Make anyone sound naughty with Python.
Bleep out keywords of your choice from an mp4 by leveraging a transcription model (here Whisper) to transcribe the audio, then target and replace chosen words with bleep sounds using the extracted timestamps associated with your chosen word(s).
All processing is performed locally - see the streamlit app (setup below) and detailed walkthrough notebook (see beep_that_sht_walkthrough.ipynb
) to play / see nitty gritty details.
An example - below is a short clip we'll bleep out some words from using the pipeline in this repo. (make sure to turn on audio - its off by default)
bleep_test_og_cropped_low_res.mp4
Now the same clip with the words - "treetz", "ice", "cream", "chocolate", "syrup", and "cookie" - bleeped out
bleep_test_processed_cropped_low_res.mp4
To get setup to run the notebook / bleep your own videos / run the strealit demo first install the requirements for this project by pasting the below in your terminal.

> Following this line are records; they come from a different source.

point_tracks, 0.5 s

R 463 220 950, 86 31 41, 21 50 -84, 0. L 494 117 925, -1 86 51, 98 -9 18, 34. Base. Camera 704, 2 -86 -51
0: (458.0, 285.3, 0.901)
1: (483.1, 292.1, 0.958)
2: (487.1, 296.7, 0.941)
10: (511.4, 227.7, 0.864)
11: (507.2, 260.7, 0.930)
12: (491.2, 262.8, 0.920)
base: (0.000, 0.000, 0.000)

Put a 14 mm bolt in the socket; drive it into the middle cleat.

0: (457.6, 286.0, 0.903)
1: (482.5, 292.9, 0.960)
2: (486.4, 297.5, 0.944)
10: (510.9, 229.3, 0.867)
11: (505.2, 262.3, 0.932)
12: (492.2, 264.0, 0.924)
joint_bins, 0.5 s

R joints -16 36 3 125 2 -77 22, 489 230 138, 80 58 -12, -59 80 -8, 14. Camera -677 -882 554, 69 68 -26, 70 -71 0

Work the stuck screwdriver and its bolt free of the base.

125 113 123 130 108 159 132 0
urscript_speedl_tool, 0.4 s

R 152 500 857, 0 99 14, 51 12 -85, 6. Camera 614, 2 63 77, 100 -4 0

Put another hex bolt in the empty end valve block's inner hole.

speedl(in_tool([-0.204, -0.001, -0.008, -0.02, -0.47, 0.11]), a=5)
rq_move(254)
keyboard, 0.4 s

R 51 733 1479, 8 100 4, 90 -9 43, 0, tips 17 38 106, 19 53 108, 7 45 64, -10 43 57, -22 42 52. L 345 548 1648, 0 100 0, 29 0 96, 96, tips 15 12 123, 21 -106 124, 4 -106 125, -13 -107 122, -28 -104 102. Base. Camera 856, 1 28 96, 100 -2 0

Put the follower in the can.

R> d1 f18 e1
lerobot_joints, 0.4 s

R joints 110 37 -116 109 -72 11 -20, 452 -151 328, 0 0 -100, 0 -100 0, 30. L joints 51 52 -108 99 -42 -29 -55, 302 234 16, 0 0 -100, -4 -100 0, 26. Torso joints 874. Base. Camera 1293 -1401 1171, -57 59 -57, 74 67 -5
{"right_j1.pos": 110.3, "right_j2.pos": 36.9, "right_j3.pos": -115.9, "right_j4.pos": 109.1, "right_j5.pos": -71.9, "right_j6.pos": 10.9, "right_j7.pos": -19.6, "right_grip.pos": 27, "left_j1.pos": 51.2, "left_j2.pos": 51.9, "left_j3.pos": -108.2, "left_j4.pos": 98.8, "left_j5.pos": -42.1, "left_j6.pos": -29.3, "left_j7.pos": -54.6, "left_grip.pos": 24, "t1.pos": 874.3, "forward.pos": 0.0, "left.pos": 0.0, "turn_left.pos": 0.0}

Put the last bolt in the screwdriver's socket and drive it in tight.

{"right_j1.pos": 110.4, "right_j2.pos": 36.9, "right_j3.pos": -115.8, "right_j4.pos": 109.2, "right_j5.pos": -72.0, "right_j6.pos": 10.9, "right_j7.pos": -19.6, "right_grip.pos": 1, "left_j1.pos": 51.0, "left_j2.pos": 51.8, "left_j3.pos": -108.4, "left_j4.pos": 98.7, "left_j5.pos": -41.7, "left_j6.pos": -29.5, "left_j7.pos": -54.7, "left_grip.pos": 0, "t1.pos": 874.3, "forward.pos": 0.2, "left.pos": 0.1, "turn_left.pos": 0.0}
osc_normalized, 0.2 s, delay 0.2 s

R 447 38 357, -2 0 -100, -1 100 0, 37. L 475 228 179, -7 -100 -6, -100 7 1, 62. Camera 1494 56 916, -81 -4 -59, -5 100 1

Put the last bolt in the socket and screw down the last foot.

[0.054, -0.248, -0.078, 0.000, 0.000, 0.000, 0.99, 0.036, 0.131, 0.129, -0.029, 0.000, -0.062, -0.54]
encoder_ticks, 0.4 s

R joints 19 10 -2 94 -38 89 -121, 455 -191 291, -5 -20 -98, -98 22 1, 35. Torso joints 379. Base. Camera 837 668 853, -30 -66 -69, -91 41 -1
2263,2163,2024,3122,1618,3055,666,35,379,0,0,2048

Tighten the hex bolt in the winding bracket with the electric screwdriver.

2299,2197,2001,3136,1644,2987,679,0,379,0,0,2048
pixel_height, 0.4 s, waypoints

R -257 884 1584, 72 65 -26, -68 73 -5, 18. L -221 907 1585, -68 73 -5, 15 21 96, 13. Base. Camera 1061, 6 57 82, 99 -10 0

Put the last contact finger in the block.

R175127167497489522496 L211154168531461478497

pip install -r requirements.txt
You will need ffmpeg installed on your machine as well.
Start the streamlit demo
python -m streamlit run bleep_that_sht/app.py
You will see printouts at the terminal indicating success of the two smallest whisper model downloads - tiny
and base
.
Then you can drag and drop your own mp4 (note: only mp4 is accepted) videos into the demo app, define your own bleep_words, and process.
You can download your bleeped video by clicking on the three dots at the bottom right of the bleeped video, and clicking download.